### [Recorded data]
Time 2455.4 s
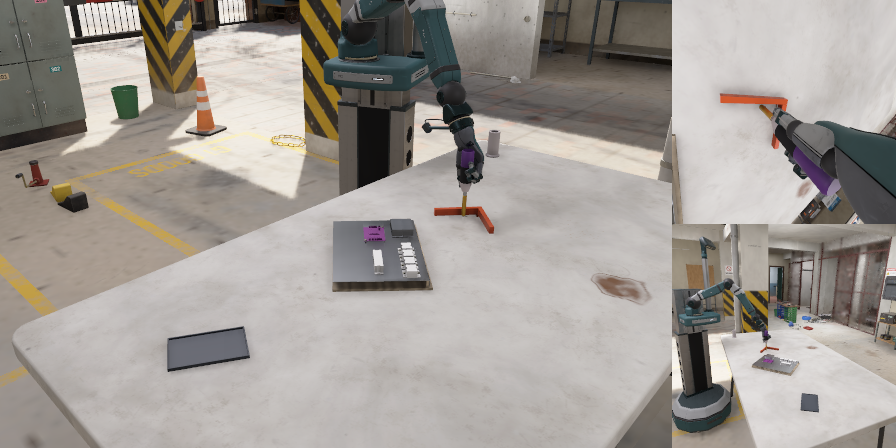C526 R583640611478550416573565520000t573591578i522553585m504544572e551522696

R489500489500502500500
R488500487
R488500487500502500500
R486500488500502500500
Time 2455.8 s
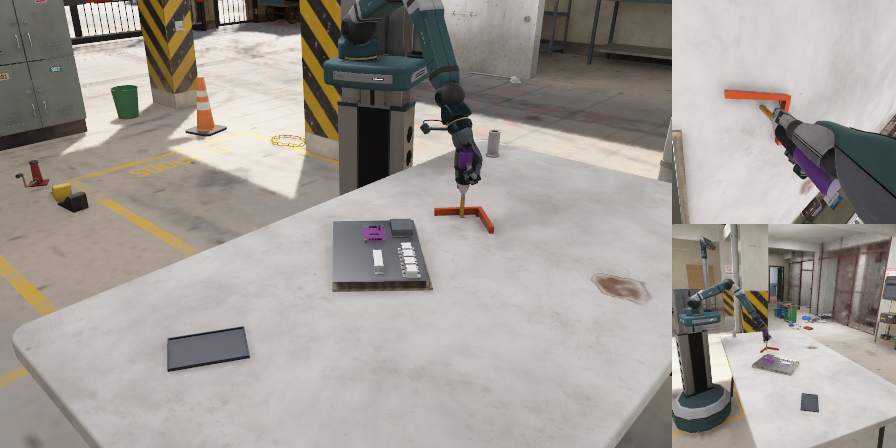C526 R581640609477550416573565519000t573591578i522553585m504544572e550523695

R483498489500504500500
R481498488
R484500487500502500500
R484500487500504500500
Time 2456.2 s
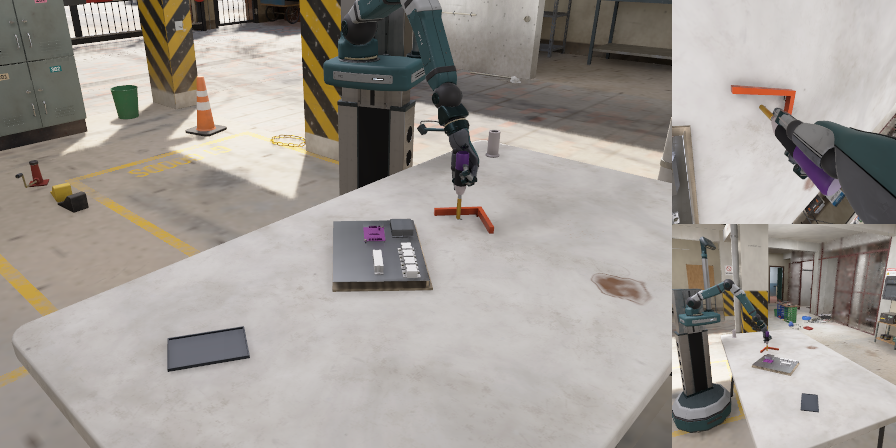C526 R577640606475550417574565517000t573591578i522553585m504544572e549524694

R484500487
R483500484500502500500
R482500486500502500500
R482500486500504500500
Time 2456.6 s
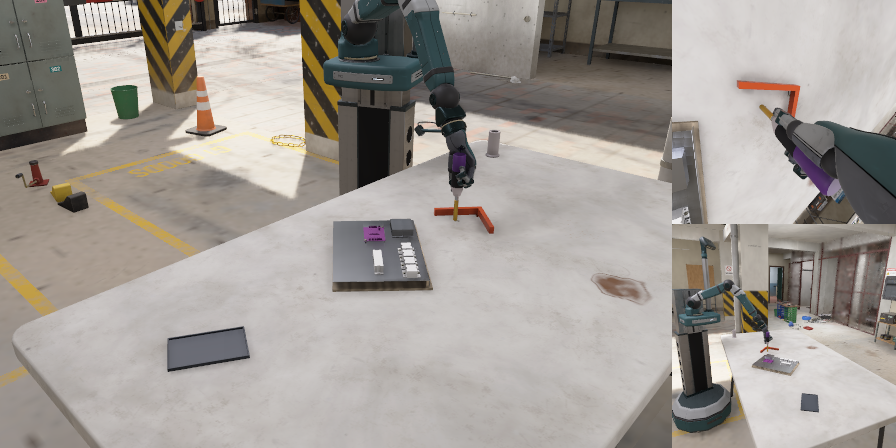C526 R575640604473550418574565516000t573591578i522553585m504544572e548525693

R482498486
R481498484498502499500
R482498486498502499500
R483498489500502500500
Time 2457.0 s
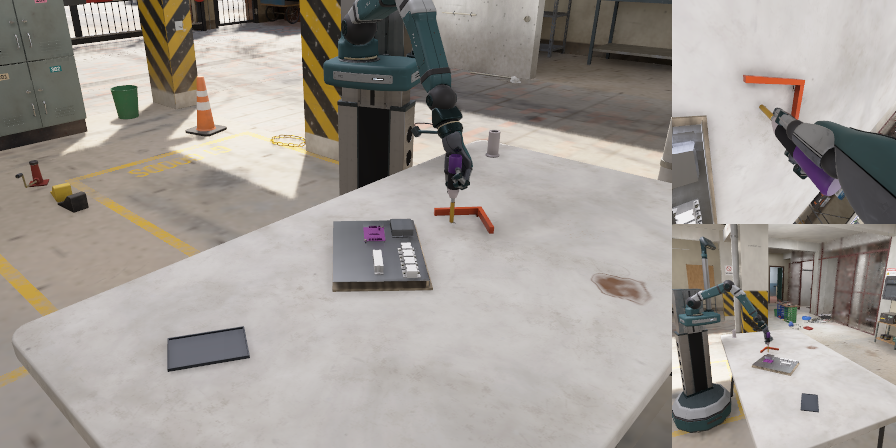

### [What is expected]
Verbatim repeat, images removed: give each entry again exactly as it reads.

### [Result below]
Time 2455.4 s
C526 R583640611478550416573565520000t573591578i522553585m504544572e551522696

R489500489500502500500
R488500487
R488500487500502500500
R486500488500502500500
Time 2455.8 s
C526 R581640609477550416573565519000t573591578i522553585m504544572e550523695

R483498489500504500500
R481498488
R484500487500502500500
R484500487500504500500
Time 2456.2 s
C526 R577640606475550417574565517000t573591578i522553585m504544572e549524694

R484500487
R483500484500502500500
R482500486500502500500
R482500486500504500500
Time 2456.6 s
C526 R575640604473550418574565516000t573591578i522553585m504544572e548525693

R482498486
R481498484498502499500
R482498486498502499500
R483498489500502500500
Time 2457.0 s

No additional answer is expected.